To the east Morodrum came at last, sated but not content. Long he stared at the mountains shimmering blue in the sun and the Dwarves in their halls; but it seemed to him that there was a great more beneath, and a cave and something in that darkness, brooding. Thither he ventured, beneath the very earth where the sun could not touch, for Morodrum has no love of that brightness, until he came at last to a lake and a city of the Drow, black as night and with eyes that shone out into the deep. And the Drow did not seem troubled. Not love drove Morodrum onward but at first an ambition to prove his quality amongst his siblings. To his eyes the Drow seemed as the Elves of Aixania, and might have been so, ere they ventured into the mountains, but Morodrum judged them of greater value in his mind, and that they should be to all others. Long he sat in the shadow and watched the Drow, and he learned much of their ways, of the deep, and of sacrifice and of their hidden contact with the Dwarves of Harbolin. He saw them slain by horrors in the dark, but it did not seem to him that the Drow feared his work in death, and they began to thrive even by his mere presence in their halls. Death was taken, and he took them as his own and vowed to raise them up about the patrons of his siblings.

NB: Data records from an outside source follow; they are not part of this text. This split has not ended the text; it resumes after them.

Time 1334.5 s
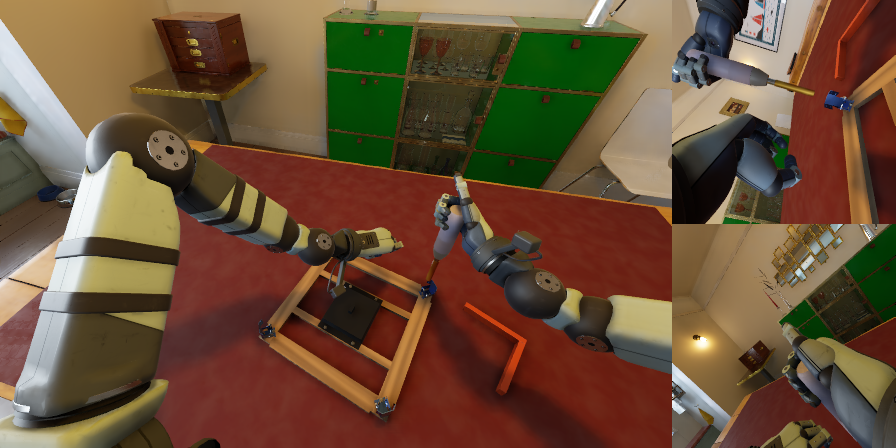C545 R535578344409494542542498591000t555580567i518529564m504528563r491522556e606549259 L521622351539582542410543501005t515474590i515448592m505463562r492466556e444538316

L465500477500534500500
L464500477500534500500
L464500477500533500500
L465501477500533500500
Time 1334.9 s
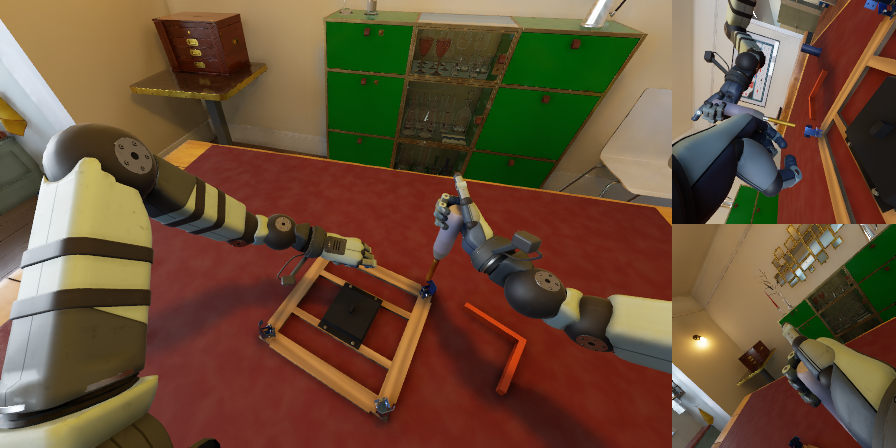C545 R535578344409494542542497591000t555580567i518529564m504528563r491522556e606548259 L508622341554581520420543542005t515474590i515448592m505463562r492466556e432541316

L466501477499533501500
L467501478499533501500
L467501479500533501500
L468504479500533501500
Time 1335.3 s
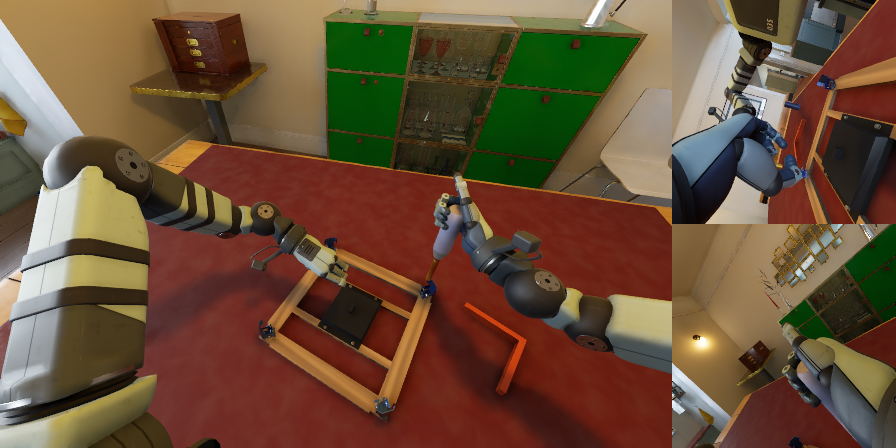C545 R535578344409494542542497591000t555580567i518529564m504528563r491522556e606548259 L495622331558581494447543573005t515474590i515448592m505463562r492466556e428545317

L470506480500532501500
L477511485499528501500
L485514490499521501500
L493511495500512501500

He took on their form and all-blackened he was nigh-indiscernible in the dark, and the Drow praised him and called him Lord, and wished as he did to tower ever over the other races in Aeliad. Of the Drow the other deities were ignorant, for Morodrum had said nothing of his discovery and wrapped them in secret, and in secret the Drow thrived. He crept into the dark caverns ever, and with his help their dominion reached a climax, the cathedral hit its height, and they began to spread the darkness.

So began the claim and the outcry of Harbolin that the Dark Ones had attempted to pervert his people, for indeed, they did. By poisoned words and poisoned blades many Dwarves were led far too deep into the mountain, and upon entering the darkness of the Drow many were lost and would never again see the light of the sun. And these were no longer Dwarves, but they bred and became as a new race unto themselves as the Drow had before them, and they allied themselves with the Drow and with their dark deity.

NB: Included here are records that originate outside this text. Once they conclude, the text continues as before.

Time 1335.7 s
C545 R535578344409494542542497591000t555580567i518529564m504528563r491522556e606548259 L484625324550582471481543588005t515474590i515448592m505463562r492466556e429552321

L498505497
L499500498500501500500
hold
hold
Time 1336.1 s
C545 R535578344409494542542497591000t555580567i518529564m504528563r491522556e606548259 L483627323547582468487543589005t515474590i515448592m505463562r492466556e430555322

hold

An insane Death was not the first foe the gods faced. Long before Aixania took the first step onto Aeliad, other beings came into Eden, not mortal, not elemental. They were Outsiders to all, creatures of an endless war, demons and devils that rose up and assailed the Last Home; but Home has never been broken and never will be. These beings had come from outside the Circle, from a place that had been created before our world, but the gods had always their eyes turned inward the Circle, and they had never seen the Outer Realms, nor these beings of evil. The fiends had warred against each other since their inception, and the war would never end, for neither would ever die.

Of the Six, each took this turn of events in his own manner. Malenfere suddenly stood and laughed aloud, a booming, mad cackle, and he burst forth with flame and vanished as the others looked on, for they knew he was gone and among the hordes outside and fighting. They would not see him in the Home again for a long count of time. His presence remained on the now-battlefield, in the form of a great fiery one, demon or devil, fighting on either side, trading to the other when the tide turned and thrusting the advantage in the opposite direction. Truly it was the time of Fire. The flames he threw as a brand for his enemies but soon stole a great sword from a terrible demon chieftain with which he cleaved the hordes in twain with a passion for the ages. He would even be joined for a time by Spiria, who delivered to him Tuhrag, who joined the Volcanne in Malenfere’s grip to slay many fiends. Spiria had her fill of the fighting in short, and the ways of the Outsiders disturbed her. She rather remained aloof and rarely associated with them, usually following at her brother’s heels. Ere her leaving she made an effort to persuade him to retire, but he would not. It is said that perhaps Home would have been breached had Malenfere not kept the hordes so occupied with killing each other.